Новым по сравнению с предыдущими частями «Книги песен» было появление в «Северном море» жанра философской лирики. Наиболее яркое выражение философская тематика получила в стихотворении «Вопросы», ироническая концовка которого придает двойственный характер всему его смыслу. При свете мерцающих звезд, на пустынном берегу моря, юноша, терзаемый глубокими сомнениями, вопрошает волны о вечной загадке бытия:
Волны бормочут, как всегда они бормотали,
Волнуется ветер, плывут облака,
Равнодушно сияют холодные звезды,
И дурак ждет, когда же ему ответят.
Заключительную строку можно понять и как утверждение бесполезности попыток разгадать тайну вселенной, смысл всего сущего и как совет не терзаться бесполезными метафизическими абстракциями.
Нетрудно заметить, что в стихотворениях «Северного моря» («Ночь на берегу», «Морское видение», «Мир» и др.) патетическая приподнятость часто сочетается с иронической манерой, ставшей неотъемлемой частью творческого почерка Гейне в «Лирическом интермеццо» и «Опять на родине». Ирония Гейне является достаточно резкой, она направлена на самые характерные проявления немецкого убожества и немецкой реакции. Свои иронические пассажи поэт направляет и против самого себя, против собственных иллюзий и увлечений. В ироническом критицизме Гейне заложена возможность разносторонней оценки изображаемого явления, независимого от господствующей точки зрения.

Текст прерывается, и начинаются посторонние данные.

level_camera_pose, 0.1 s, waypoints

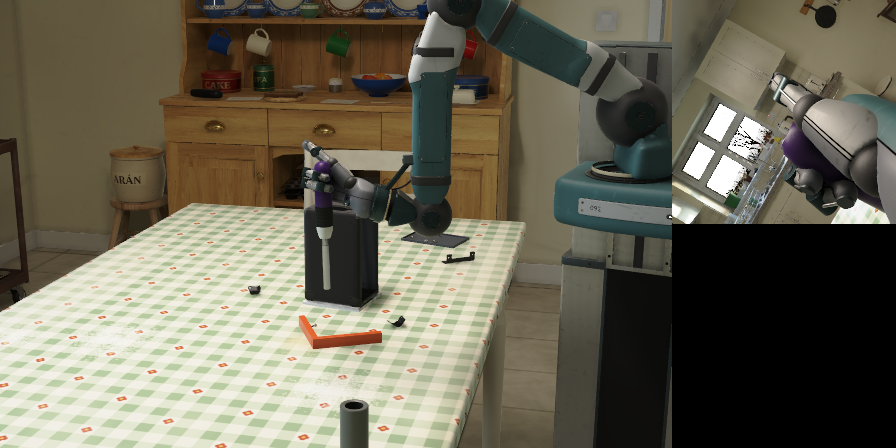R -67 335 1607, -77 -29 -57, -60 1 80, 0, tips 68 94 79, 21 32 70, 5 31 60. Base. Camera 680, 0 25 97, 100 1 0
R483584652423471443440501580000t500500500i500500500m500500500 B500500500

Автор «Книги песен» понимал, что он пролагает новые пути для развития немецкой лирики, и твердо был убежден в их правильности, несмотря на разноречивые суждения критиков. В письме к Келлеру в 1822-ом году он писал: «Со всех сторон я слышу, что вызвал и продолжаю вызывать большие толки (как поэт). Хвалят ли меня, бранят ли, мне это безразлично. Я не схожу с той дороги, которую раз и навсегда признал наилучшей. Некоторые говорят, что она заведет меня в нищету, другие – на Парнас, а третьи – что она ведет прямо в ад. Как бы там ни было, путь этот новый, а я ищу приключений».
Непосредственность чувств, напевность ритмов «Книги песен» привлекли многих композиторов. Шуберт, Шуман, Лист, Григ создали музыку на слова Гейне. В России к стихам «Книги песен» обращались Чайковский, Римский – Корсаков, Рахманинов, Бородин. Романсы на слова Гейне стали любимыми песнями немецкого народа.